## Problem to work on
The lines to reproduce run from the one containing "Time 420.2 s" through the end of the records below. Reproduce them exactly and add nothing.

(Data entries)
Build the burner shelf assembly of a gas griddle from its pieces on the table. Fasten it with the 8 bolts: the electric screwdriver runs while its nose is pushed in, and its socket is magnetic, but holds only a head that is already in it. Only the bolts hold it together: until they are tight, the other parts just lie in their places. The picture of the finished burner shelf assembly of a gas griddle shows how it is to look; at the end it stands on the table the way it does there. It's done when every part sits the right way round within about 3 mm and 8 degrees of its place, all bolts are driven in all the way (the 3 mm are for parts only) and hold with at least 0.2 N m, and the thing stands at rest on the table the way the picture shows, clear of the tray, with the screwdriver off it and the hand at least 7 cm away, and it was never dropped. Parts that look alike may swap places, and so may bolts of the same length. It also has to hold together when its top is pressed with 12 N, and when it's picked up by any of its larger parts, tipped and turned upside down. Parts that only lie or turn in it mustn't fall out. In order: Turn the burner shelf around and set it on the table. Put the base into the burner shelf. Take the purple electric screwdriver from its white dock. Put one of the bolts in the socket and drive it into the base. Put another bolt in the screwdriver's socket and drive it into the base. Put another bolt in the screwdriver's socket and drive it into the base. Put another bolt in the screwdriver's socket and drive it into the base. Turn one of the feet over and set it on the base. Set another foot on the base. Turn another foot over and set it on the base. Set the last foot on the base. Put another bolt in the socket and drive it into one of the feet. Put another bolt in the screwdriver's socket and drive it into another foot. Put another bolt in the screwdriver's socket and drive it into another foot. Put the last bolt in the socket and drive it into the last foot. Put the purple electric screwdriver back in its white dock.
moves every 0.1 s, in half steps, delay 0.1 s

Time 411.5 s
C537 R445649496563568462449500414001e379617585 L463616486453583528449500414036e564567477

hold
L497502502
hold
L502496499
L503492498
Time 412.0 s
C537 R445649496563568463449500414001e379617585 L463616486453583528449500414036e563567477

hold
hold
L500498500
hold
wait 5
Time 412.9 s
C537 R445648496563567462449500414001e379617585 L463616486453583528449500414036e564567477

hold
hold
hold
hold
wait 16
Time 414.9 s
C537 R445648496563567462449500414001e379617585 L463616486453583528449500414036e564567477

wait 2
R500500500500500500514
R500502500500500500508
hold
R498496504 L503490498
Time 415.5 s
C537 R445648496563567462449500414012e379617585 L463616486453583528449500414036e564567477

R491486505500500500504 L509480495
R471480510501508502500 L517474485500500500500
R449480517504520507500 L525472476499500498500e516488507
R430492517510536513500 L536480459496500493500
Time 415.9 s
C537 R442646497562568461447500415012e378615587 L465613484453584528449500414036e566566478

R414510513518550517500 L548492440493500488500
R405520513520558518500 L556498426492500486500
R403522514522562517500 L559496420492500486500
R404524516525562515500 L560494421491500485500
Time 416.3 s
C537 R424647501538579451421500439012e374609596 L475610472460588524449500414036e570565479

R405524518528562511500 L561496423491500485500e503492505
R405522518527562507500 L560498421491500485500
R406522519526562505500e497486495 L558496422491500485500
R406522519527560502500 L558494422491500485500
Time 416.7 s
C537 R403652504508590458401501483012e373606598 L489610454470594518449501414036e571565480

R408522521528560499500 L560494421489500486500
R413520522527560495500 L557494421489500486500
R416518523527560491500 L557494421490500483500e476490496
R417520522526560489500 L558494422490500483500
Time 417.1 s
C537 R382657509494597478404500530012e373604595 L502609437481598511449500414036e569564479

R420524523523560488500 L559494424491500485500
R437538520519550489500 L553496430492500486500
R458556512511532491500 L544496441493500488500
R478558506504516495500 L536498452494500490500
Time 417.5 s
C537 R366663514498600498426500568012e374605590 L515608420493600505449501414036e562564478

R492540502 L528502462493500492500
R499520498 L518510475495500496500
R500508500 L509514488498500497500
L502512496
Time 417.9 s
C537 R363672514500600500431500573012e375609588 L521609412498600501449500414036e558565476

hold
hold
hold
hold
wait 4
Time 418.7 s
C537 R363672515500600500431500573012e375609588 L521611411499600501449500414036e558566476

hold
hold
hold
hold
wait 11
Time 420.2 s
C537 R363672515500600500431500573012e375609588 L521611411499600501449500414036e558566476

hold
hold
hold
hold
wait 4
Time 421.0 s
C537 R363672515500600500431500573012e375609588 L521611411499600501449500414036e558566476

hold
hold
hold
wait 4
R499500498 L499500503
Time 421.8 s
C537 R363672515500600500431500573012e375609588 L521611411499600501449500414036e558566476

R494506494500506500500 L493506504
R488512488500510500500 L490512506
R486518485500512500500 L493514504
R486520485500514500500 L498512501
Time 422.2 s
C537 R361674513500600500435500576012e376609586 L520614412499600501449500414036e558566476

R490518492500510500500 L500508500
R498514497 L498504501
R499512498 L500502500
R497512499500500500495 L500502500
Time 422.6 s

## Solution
Time 420.2 s
C537 R363672515500600500431500573012e375609588 L521611411499600501449500414036e558566476

hold
hold
hold
hold
wait 4
Time 421.0 s
C537 R363672515500600500431500573012e375609588 L521611411499600501449500414036e558566476

hold
hold
hold
wait 4
R499500498 L499500503
Time 421.8 s
C537 R363672515500600500431500573012e375609588 L521611411499600501449500414036e558566476

R494506494500506500500 L493506504
R488512488500510500500 L490512506
R486518485500512500500 L493514504
R486520485500514500500 L498512501
Time 422.2 s
C537 R361674513500600500435500576012e376609586 L520614412499600501449500414036e558566476

R490518492500510500500 L500508500
R498514497 L498504501
R499512498 L500502500
R497512499500500500495 L500502500
Time 422.6 s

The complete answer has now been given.